We have already shown that all the jobs can be correctly scheduled in a LO-criticality scenario with the presence of at most one fault. We use the table ${\mathcal {S}}_{\mathrm {LO}}$ to schedule the jobs as proved in Lemma 1. Again in Lemma 1, we prove that all the HI-criticality jobs get sufficient units of execution time in table ${\mathcal {S}}_{\mathrm {HI}}$ to complete their execution with the presence of at most one fault. In Lemma 3, we have proved that when the scenario change occurs at time t, all the HI-criticality jobs can be scheduled without missing their deadline. In Lemma 4, we show that the table change occur due to the occurrence of a fault will be executed successfully. So from Lemmas 1, 3 and 4, it is clear that if the scheduler uses the tables ${\mathcal {S}}_{\mathrm {LO}}^i$ and ${\mathcal {S}}_{\mathrm {HI}}^i$ to dispatch the jobs then it will be a correct scheduling strategy. $\square $

Theorem 3

The proposed time-triggered fault-tolerant algorithm for mixed-criticality systems under the TT-Merge algorithm dominates all the existing time-triggered scheduling algorithms for mixed-criticality systems.

Proof

We know that the TT-Merge algorithm dominates all the existing time-triggered scheduling algorithms for mixed-criticality systems in terms of scheduling number of instances. In other words, any instance which can be scheduled by the existing time-triggered scheduling algorithm for mixed-criticality systems is also scheduled by the TT-Merge algorithm. Apart from this, TT-Merge also schedules some instances which are not scheduled by the existing algorithms. From the above facts, we infer that any fault-tolerant algorithm based on a time-triggered scheduling algorithm for mixed-criticality systems other than TT-Merge will schedule less number of instances than the proposed fault-tolerant algorithm based on TT-Merge. Hence the theorem is proved. $\square $

4 Results and discussion

Here we present the experiments conducted to evaluate our algorithm. The experiments show the impact of our algorithm in various settings. The comparison is done over a large number of instances with randomly generated parameters. The job generation policy may have significant effect on the experiments. The details of the job generation policy are as follows.
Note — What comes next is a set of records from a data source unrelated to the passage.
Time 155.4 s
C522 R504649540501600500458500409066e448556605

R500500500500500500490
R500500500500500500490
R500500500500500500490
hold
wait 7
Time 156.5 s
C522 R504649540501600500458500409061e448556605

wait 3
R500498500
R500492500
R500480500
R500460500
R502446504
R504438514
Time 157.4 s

The utilization ($u_i$) of the jobs of instance I are generated according to the UUniFast algorithm [8].
We use the exponential distribution proposed by Davis et al [12] to generate the deadline ($d_i$) of the jobs of instance I.
The $C_i(\mathrm {LO})$ units of execution time of the jobs are calculated as $u_i \times d_i$.
The $C_i(\mathrm {HI})$ units of execution time of the jobs are calculated as $C_i(\mathrm {HI}) = \mathrm {CF} \times C_i(\mathrm {LO})$ where $\mathrm {CF}$ is the criticality factor which varies between 2 and 6 for each HI-criticality job $j_i$.
Each instance I contains at least one HI-criticality job and one LO-criticality job.
For each point on the X-axis, we have plotted the average result of 10,000 runs.

Since the proposed algorithm is the first time-triggered fault-tolerant algorithm of mixed-criticality systems, we compared the proposed algorithm with the existing time-triggered algorithms applying the same technique as the proposed algorithm.
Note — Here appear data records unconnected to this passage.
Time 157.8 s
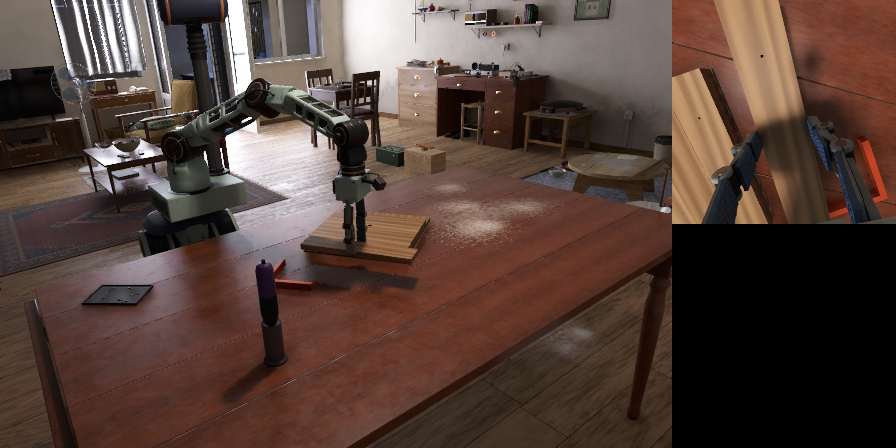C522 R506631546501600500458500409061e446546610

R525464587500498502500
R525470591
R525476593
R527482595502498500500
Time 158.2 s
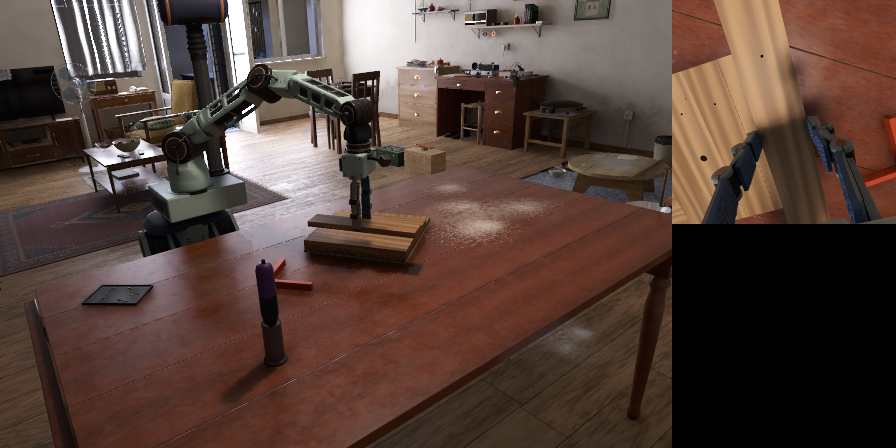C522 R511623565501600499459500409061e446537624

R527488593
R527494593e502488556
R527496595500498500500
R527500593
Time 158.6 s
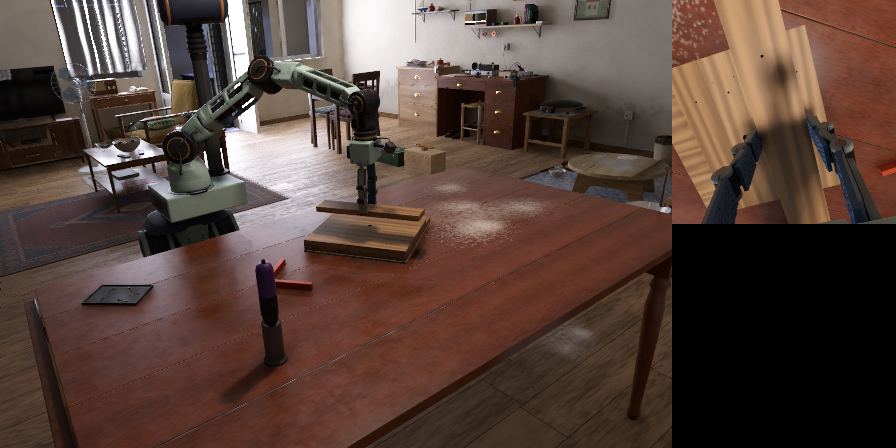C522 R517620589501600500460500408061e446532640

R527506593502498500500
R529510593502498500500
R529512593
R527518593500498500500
For the first experiment, we fix the utilization at LO-criticality level of each instance at 0.9 and let the deadline of the jobs vary between 1 and 2000. Apart from this, the percentage of HI-criticality jobs in an instance is fixed to 60% and the number of jobs in each instance is set to 10.
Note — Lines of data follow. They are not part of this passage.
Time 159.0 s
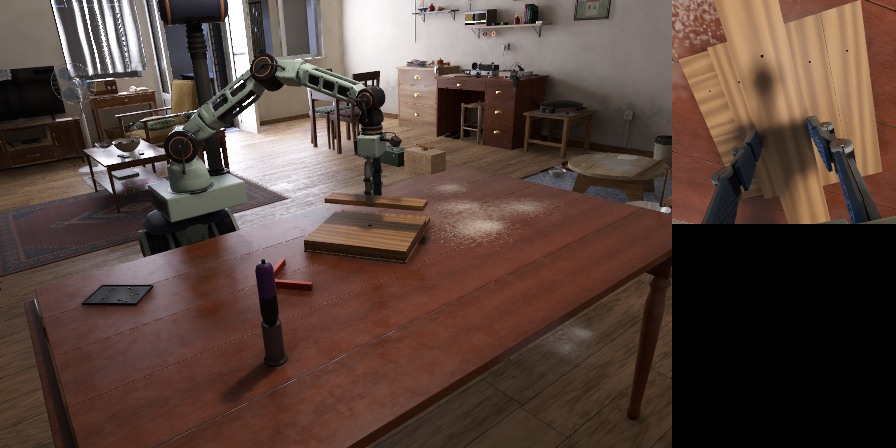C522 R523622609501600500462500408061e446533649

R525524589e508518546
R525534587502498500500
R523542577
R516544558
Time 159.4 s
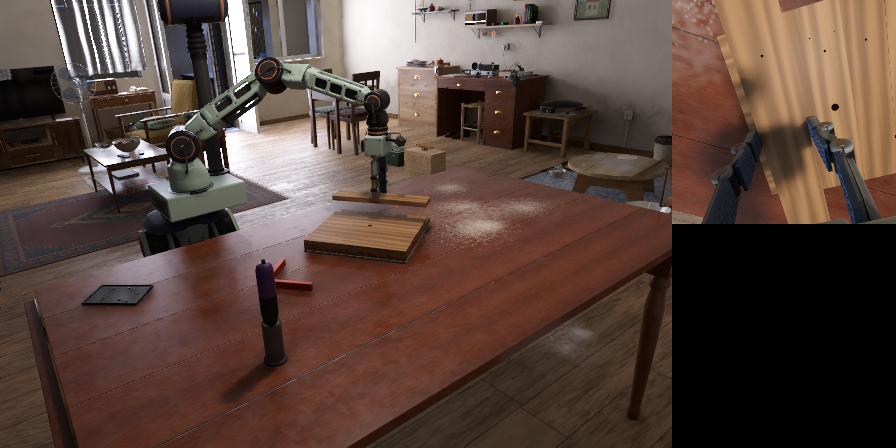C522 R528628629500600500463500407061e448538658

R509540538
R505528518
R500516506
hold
From the graph in Fig. 8, it is clear that the proposed algorithm schedules more instances successfully than both the OCBP-based algorithm and the MCEDF algorithm using the same techniques as the proposed algorithm. It can be seen from Fig. 8 for utilization of 0.9, about 400 instances out of 1000 instances can tolerate at most one fault over the hyper-period and successfully scheduled by our algorithm, which is four times more than the OCBP-based algorithm and 1.5 times more than the MCEDF algorithm. As the number of instances increases, the success ratio is more or less stable.

For the next experiment, we fix the number of jobs per instance at 10 and let the deadline of the jobs vary between 1 and 2000. Apart from this, the percentage of HI-criticality jobs in an instance is fixed to 60%. The graph in Fig. 9 shows the comparison between the number of schedulable instances those tolerate at most one fault over the hyperperiod from the randomly generated instances where the utilization at LO-criticality level of each instance is varied between 0.5 and 0.9.

From the graph in Fig. 9, we can conclude that the success rate for all the algorithms is decreasing with the increase in LO-criticality level utilization. The graph in Fig. 9 shows the comparison between the number of schedulable instances that tolerate at most one fault over the hyper-period from the randomly generated instances. In Fig. 9, we can easily verify that the proposed algorithm schedules almost 750 instances out of 1000 instances when the utilization of an instance is 0.5. On the other hand, The OCBP-based time-triggered scheduling algorithm and MCEDF schedule 600 and 400 instances, respectively. As the utilization of instances increases, the number of successful fault-tolerant MC-schedulable instances decreases. This happens because the load in a hyper-period and the reservation time for the HI-criticality jobs increases with the increase in the utilization of an instance. Apart from this, the number of successful instances decreases due to the availability of less time to tolerate at most one fault over the hyper-period for each instance. It can be easily verified that the proposed algorithm dominates the existing algorithms in the above settings where our algorithm schedules more number of instances those can tolerate at most one fault than the existing algorithms.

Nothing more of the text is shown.